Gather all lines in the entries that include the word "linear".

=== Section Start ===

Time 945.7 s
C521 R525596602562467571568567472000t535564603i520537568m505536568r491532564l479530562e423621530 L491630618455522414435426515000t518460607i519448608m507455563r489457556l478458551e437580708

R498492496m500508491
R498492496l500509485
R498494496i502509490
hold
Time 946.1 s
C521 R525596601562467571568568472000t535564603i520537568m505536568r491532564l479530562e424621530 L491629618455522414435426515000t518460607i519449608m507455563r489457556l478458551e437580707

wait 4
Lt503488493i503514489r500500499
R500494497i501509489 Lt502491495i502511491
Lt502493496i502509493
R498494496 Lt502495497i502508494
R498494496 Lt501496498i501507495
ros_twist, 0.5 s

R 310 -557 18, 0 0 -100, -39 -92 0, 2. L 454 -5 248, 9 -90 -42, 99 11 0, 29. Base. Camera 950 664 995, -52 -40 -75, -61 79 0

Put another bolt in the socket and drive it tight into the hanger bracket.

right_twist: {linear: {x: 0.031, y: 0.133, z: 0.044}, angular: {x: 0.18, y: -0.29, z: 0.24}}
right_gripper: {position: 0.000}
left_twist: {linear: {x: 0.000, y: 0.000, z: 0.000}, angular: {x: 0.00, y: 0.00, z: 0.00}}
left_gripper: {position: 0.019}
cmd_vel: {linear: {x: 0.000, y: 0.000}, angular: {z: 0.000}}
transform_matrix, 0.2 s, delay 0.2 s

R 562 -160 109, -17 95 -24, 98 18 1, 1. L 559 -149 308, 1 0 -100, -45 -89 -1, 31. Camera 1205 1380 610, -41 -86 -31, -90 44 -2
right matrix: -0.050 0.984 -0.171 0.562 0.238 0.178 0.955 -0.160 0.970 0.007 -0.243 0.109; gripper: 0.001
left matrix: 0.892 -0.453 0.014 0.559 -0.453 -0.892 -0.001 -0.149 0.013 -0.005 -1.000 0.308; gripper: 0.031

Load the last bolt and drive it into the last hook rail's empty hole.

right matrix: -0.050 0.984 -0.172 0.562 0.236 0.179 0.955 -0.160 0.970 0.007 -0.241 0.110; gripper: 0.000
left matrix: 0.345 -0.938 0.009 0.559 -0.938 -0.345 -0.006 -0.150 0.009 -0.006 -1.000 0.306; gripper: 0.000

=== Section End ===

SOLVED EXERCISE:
right_twist: {linear: {x: 0.031, y: 0.133, z: 0.044}, angular: {x: 0.18, y: -0.29, z: 0.24}}
left_twist: {linear: {x: 0.000, y: 0.000, z: 0.000}, angular: {x: 0.00, y: 0.00, z: 0.00}}
cmd_vel: {linear: {x: 0.000, y: 0.000}, angular: {z: 0.000}}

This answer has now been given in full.